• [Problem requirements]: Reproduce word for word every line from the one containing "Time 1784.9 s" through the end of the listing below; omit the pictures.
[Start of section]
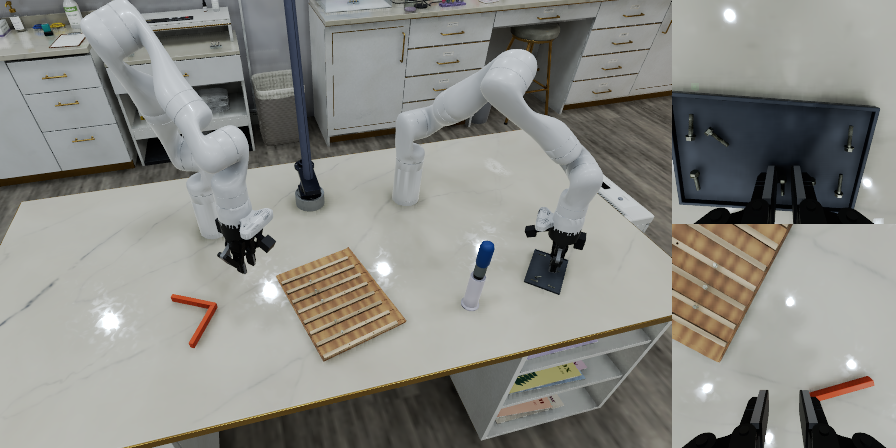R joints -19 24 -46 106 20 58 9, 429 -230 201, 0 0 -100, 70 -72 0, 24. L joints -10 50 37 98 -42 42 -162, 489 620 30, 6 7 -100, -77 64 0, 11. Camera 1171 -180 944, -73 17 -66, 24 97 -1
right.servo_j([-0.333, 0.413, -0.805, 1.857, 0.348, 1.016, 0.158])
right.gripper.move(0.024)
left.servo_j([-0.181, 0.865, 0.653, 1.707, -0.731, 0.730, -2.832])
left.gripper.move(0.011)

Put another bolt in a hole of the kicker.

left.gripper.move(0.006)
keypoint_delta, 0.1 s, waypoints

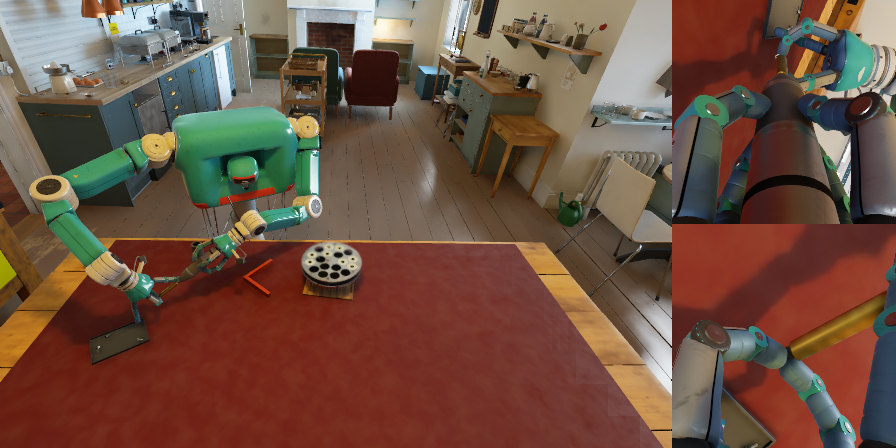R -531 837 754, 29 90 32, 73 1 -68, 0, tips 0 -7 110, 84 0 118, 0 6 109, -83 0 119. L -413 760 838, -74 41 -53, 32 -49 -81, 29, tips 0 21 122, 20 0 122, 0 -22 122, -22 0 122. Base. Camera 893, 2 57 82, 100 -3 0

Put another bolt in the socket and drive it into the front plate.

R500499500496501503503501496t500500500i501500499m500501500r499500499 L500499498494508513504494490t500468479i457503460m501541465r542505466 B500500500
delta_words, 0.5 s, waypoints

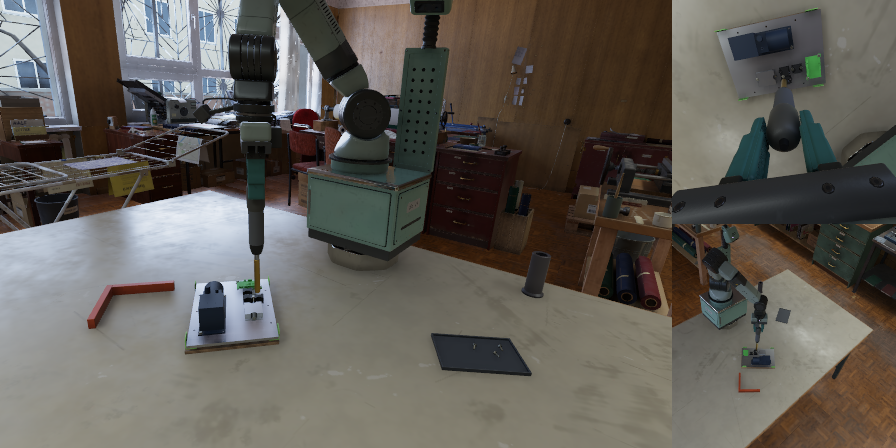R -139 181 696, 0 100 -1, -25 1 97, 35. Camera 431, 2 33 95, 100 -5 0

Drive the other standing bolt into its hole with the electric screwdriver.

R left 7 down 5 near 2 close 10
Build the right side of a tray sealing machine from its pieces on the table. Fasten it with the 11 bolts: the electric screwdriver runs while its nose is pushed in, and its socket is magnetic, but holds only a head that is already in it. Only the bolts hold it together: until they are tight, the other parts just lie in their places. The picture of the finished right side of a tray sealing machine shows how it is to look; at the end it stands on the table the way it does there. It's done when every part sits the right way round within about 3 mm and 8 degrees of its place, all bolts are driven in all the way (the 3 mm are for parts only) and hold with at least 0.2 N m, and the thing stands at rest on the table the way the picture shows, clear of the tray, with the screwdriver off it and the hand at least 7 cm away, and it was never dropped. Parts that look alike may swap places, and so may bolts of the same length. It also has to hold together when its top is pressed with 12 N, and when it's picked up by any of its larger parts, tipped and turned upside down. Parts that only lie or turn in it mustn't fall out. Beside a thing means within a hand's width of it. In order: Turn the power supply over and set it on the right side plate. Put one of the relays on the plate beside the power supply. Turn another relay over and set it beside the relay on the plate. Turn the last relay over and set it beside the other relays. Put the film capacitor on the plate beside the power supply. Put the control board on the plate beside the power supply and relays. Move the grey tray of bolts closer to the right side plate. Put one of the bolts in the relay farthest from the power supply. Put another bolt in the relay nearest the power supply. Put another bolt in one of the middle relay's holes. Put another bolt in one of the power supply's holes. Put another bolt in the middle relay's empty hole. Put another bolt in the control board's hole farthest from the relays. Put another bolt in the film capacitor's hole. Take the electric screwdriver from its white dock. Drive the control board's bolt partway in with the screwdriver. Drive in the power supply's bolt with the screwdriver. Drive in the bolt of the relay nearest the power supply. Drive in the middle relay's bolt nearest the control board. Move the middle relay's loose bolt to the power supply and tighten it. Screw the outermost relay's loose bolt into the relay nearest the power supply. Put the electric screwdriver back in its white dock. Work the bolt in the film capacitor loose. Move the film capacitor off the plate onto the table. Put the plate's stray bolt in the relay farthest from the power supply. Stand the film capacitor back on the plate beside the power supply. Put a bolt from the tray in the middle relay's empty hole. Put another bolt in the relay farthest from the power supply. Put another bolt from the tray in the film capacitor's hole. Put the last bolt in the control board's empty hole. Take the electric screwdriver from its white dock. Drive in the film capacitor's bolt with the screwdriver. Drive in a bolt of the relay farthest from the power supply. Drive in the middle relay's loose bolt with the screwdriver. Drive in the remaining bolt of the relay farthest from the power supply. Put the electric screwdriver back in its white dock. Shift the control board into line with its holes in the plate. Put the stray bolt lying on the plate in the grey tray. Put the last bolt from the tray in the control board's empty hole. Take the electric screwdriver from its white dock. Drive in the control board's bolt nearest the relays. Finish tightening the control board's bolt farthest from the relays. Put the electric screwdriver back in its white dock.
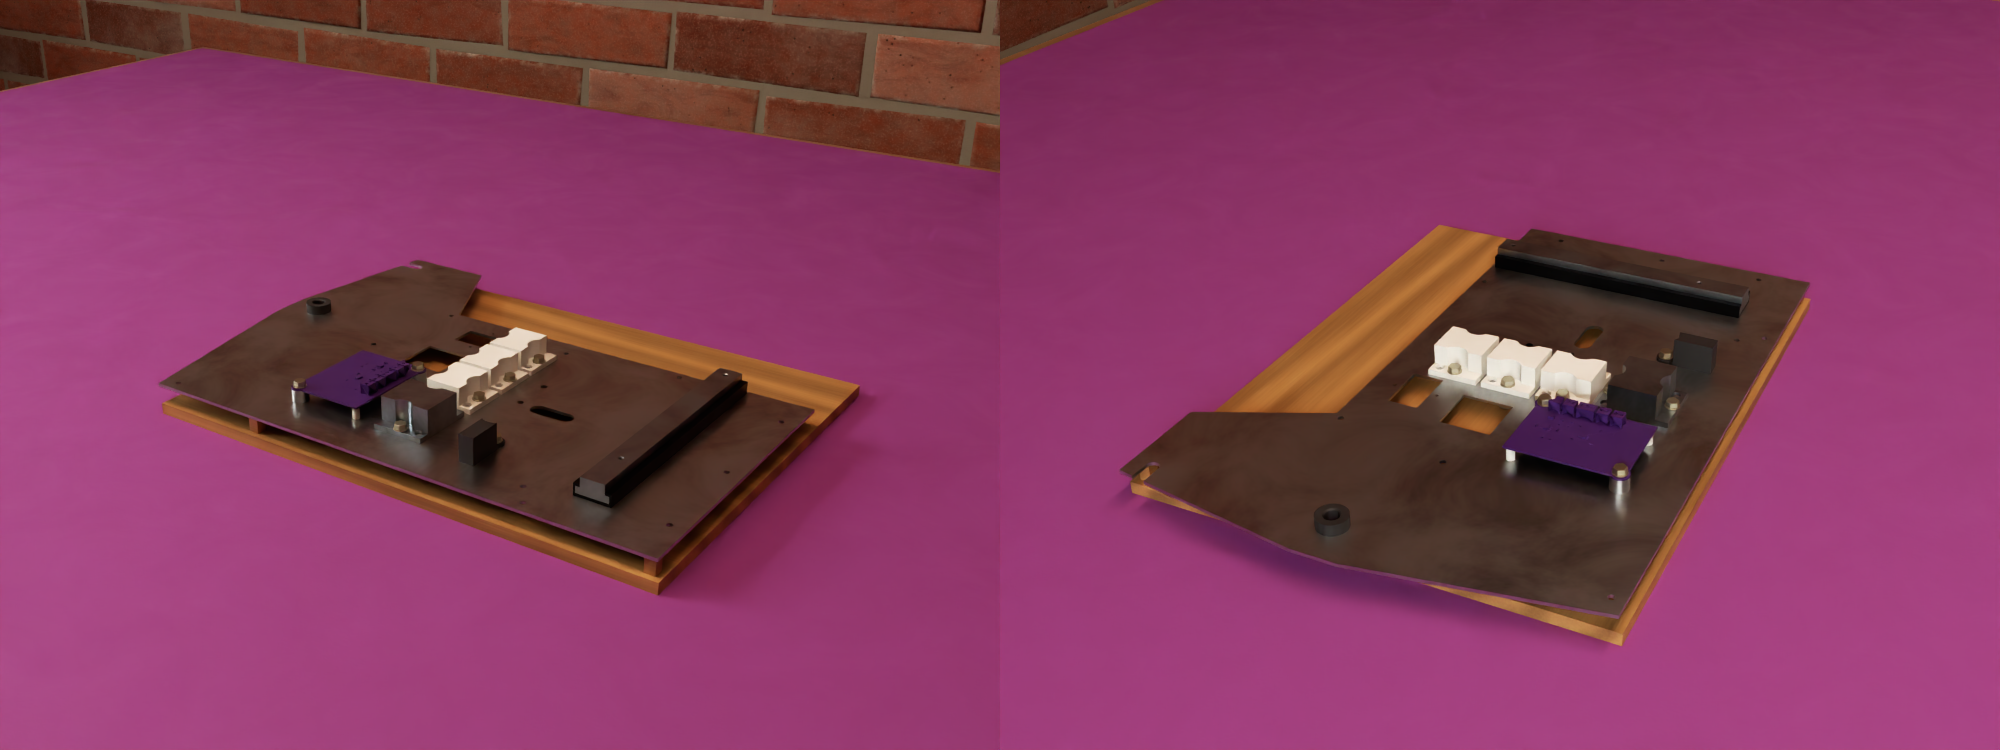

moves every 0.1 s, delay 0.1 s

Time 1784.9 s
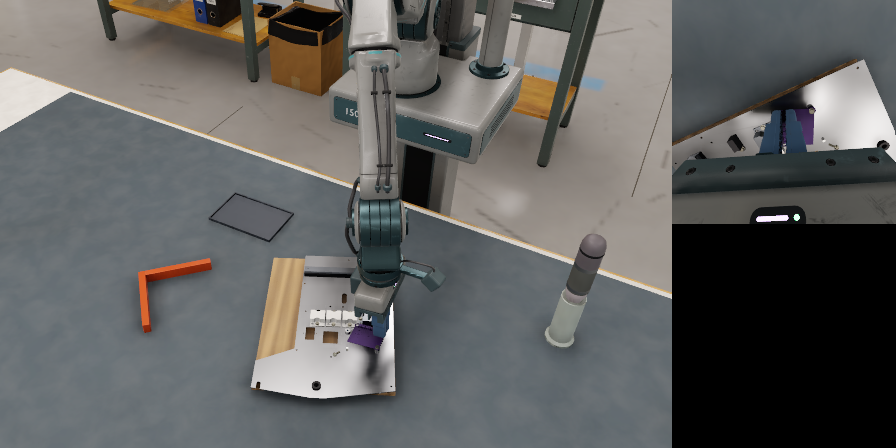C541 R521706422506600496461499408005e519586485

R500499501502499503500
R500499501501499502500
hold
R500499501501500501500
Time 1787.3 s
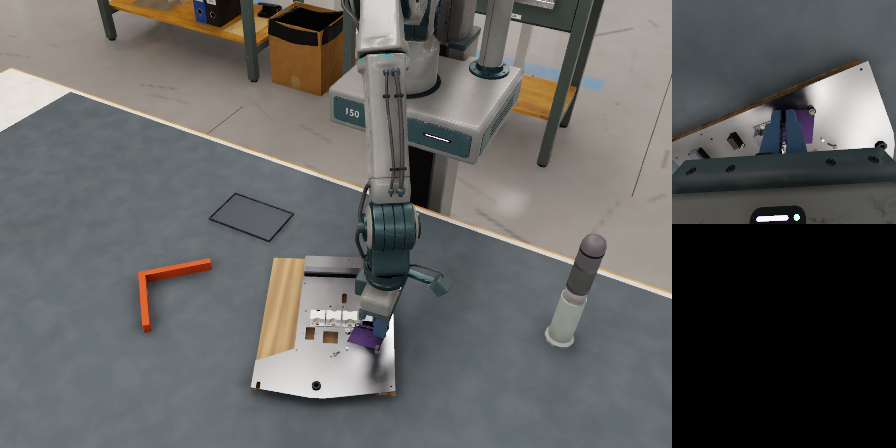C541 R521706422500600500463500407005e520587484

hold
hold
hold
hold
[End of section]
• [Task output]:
Time 1784.9 s
C541 R521706422506600496461499408005e519586485

R500499501502499503500
R500499501501499502500
hold
R500499501501500501500
Time 1787.3 s
C541 R521706422500600500463500407005e520587484

hold
hold
hold
hold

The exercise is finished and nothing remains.